ADHD drugs have no long-term growth effects: study

Neither attention deficit hyperactivity disorder (ADHD) nor medications used to treat it have a long-term impact on kids’ growth, a new study published online in The Journal of Pediatrics suggests.

Previous studies have shown that medication may make kids with ADHD eat less and grow slower than their peers without the condition - at least at first. According to the Centers for Disease Control and Prevention, almost 10 percent of boys and 6 percent of girls have been diagnosed with ADHD.

“There have been concerns in the literature about the use of ADHD medications and their effect on growth,” Dr. Stephen Faraone, a psychiatrist at Upstate Medical University in Syracuse, New York, and one of the study’s authors, told Reuters Health. “We found that that (growth) delay tends to be most prominent in the first year or so, and tends to attenuate over time.”

Dr. Faraone and his colleagues measured and weighed 261 kids with and without ADHD that they had been following for at least ten years. Most of the kids with ADHD had spent at least some of that time on stimulants, such as Ritalin and Adderall.

At the end of the study, there was no difference in the height or weight of the kids - now mostly adults - who had ADHD and those that didn’t. There was also no relationship between their height and weight and how long they had been on medication, if at all.

Stimulant drugs are the most popular treatment for ADHD and are FDA approved for this purpose. The FDA has also approved non-stimulant drugs, which are not thought to affect growth. In addition to or instead of taking medications, many kids with ADHD get behavioral therapy and special help in the classroom.

Stimulants have been shown to delay growth when kids take them for a long time. The medications make some kids less hungry and might affect bone growth or the release of certain hormones that influence height. But this study supports growing evidence that those effects might balance out over the long term.

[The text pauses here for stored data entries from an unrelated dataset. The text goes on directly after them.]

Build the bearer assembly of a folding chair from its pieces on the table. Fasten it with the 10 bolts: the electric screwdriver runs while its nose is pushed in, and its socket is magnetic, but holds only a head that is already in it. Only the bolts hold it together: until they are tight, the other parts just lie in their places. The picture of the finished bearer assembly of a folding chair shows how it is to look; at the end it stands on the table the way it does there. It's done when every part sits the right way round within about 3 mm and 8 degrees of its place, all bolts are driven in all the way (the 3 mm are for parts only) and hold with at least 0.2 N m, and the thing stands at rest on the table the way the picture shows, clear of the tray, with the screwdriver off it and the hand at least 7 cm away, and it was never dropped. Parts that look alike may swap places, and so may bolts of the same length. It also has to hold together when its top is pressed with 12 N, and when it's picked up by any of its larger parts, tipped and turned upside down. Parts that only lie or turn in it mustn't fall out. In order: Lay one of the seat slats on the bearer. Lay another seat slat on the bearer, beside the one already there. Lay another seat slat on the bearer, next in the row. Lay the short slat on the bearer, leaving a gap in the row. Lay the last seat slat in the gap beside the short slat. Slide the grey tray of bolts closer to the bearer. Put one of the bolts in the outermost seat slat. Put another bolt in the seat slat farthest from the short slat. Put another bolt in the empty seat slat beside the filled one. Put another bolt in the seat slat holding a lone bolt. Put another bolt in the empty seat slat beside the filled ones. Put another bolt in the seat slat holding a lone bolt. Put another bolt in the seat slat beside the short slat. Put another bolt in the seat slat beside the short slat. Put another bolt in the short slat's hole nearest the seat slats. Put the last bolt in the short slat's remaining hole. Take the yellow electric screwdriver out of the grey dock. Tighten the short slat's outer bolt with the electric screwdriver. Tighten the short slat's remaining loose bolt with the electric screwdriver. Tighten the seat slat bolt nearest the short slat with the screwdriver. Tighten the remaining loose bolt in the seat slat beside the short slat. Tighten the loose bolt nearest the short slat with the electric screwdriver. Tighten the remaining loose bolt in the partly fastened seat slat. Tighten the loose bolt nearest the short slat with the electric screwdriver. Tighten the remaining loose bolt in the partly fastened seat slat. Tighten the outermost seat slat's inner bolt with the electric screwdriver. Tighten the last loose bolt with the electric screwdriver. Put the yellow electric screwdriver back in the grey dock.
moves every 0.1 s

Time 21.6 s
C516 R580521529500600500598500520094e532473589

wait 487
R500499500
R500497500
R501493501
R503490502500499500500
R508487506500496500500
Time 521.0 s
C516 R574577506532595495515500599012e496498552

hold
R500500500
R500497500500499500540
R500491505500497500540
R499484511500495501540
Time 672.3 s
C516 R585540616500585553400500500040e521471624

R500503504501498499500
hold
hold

“I think that’s the general opinion, that there is maybe a temporary effect when you start treatment and then it goes away,” Dr. James Swanson, director of the Child Development Center at the University of California, Irvine, told Reuters Health. “That’s what this study essentially supports.”

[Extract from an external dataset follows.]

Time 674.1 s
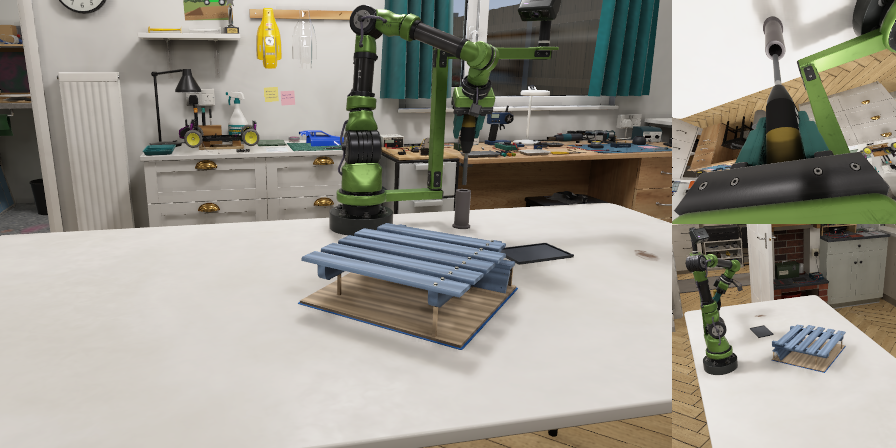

All of the study’s authors have relationships with drug companies, some of which make stimulants. The lead author, Harvard University’s Dr. Joseph Biederman, was once called out by Iowa Senator Charles E. Grassley for the consulting fees he has received from such drug makers. The current study was funded by the government, a philanthropic fund, and the Eli Lilly and Company Foundation.

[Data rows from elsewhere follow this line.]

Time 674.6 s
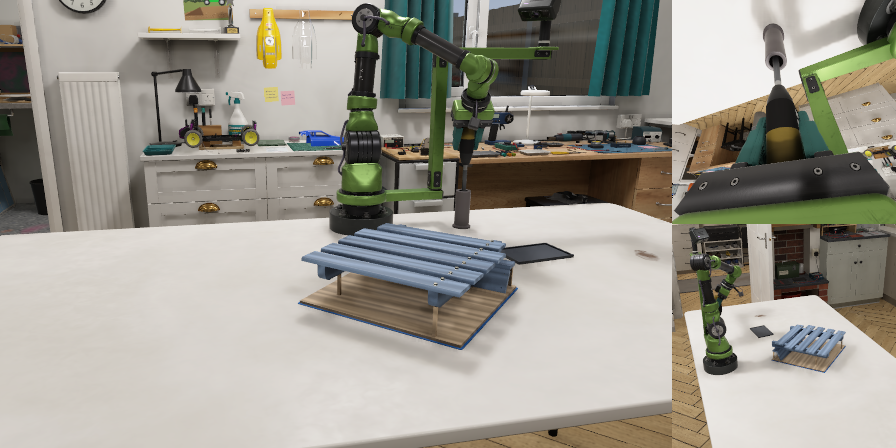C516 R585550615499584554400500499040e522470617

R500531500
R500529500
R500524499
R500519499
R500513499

Swanson, who was not involved in the research, said that any long-term follow-up study like this one will lose some of its original subjects along the way, which could affect the results. The authors also point out that they couldn’t weigh and measure all the kids before they started taking medication, and they didn’t always know what dose of those medications kids were on.

Still, Swanson said, the study is interesting because it raises these questions, which can be addressed with further research. And to follow these kids for ten years, he said, was a substantial and significant effort.

SOURCE:

The Journal of Pediatrics, published online June 7, 2010.